Few things II

[bearophile]

Sorry for my answering delay.

BCS:

>I'll put a copy at the end that has some edits, mostly for code space and editablility.<

Thank you. I'm learning D, so I can comment your code; this is the first line:
Xpermutations!(TyItem) xpermutations(TyItem)(TyItem[] items, bool copy=true) 
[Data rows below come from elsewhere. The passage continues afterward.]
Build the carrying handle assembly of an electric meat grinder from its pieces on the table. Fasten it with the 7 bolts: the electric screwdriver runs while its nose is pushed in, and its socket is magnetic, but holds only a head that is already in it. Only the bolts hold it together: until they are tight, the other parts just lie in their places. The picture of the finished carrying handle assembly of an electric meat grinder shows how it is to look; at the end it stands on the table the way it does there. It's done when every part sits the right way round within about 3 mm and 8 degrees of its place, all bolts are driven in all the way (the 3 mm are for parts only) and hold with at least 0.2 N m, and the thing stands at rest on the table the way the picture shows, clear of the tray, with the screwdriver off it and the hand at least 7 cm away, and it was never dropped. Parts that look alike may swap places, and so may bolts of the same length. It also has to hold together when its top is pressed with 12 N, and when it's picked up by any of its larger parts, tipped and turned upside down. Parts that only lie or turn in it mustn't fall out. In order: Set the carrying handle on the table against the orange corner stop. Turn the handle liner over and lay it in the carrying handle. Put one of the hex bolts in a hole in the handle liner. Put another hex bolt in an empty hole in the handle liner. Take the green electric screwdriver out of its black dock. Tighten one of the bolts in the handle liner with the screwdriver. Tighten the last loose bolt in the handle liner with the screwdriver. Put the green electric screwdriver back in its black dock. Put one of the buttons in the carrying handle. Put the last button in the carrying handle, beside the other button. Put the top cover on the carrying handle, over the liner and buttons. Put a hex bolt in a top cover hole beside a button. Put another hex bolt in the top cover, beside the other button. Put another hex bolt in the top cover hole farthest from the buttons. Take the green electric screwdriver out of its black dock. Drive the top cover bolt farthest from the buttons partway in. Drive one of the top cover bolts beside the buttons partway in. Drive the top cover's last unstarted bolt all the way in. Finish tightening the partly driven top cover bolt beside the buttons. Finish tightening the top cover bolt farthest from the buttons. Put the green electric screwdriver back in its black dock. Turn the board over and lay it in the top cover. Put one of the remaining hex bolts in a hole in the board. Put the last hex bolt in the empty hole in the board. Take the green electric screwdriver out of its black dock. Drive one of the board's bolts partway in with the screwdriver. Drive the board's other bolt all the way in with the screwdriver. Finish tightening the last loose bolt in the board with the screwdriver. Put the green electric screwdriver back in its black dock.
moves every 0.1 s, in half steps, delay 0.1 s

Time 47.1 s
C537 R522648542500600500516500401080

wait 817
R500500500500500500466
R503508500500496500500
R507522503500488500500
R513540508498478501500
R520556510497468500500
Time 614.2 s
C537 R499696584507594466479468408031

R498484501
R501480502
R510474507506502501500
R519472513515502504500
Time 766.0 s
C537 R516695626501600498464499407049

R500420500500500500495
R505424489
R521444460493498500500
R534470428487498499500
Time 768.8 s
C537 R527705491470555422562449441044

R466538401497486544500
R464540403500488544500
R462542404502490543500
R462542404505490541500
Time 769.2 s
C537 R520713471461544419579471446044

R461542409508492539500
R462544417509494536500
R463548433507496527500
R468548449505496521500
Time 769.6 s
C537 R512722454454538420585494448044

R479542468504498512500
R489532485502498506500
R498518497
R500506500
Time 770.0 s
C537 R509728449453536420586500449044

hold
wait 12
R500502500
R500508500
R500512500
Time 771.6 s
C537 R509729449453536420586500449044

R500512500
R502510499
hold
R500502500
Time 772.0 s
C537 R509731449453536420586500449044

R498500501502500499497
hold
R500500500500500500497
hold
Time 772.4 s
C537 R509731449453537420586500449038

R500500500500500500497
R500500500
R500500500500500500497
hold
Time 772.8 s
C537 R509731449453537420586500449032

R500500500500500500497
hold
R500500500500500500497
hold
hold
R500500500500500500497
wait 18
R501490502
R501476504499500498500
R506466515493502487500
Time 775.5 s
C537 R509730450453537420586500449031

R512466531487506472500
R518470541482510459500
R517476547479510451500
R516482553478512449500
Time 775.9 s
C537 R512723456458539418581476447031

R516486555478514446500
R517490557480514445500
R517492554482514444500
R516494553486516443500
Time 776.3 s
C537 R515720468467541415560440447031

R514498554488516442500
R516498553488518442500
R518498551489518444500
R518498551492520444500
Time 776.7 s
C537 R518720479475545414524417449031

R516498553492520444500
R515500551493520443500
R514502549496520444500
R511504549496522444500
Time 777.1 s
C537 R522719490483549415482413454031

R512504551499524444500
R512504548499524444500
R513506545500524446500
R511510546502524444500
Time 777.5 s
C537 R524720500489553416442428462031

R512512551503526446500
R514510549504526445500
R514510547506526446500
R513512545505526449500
I think it has a problem, this templated class (that't the resulting object of the helper function) doesn't receive the boolean value:
Xpermutations!(TyItem)

And this line:
if (int result = dg2(items2)) return result;
May raise an error like this:
modulename.d(linenumber): Error: '=' does not give a boolean result


>Maybe I under-spoke, the opApply is much more transparent. the system is doing, and hiding, a lot less complexity. IMO a system hiding to much complexity is not a good thing.<

I understand now. Because of their nature and usage, in dynamic languages like Python/Ruby it's normal to hide part of the complexity from the user, but you are right asserting that in lower level languages like C++/D it's probably better to show most complexities to the programmer, to avoid problems, reduce "mysteries", to improve the capability to optimize the code, etc.
(Maybe a language like D can be designed to have some hi-level constructs to be used in the spots where you don't care of speed; beside other lower lever ones to be used where you need more speed and you need to exactly know what's happening under the cover. Other people may argue you can't fit both things in the same language).

Thank you for your code version and your answers.

----------------------

In the meantime I have found some problems translating lazy recursive generators from Py=>D, like this one, that yields the combinations of the given items, taking k distinct elements (this kind of code may look slow). You may help me:

def xcombinations(items, k):
  if k:
    for i in xrange(len(items) - k + 1):
      for cc in xcombinations(items[i+1:], k-1):
        yield [items[i]] + cc
  else:
    yield []

Usage example:
xcombinations("abcd", 1) ==> "a" "b" "c" "d"
xcombinations("abcd", 2) ==> "ab" "ac" "ad" "bc" "bd" "cd"
xcombinations("abcd", 3) ==> "abc" "abd" "acd" "bcd"

Note that:

xrange(n) just yields int numbers from 0 to n-1.

+ among arrays equals to ~.

array[a:] equals to:
(a >= cast(long)array.length) ? new typeof(array)[0] : array[max(a,0) .. $].

Bear hugs,
bearophile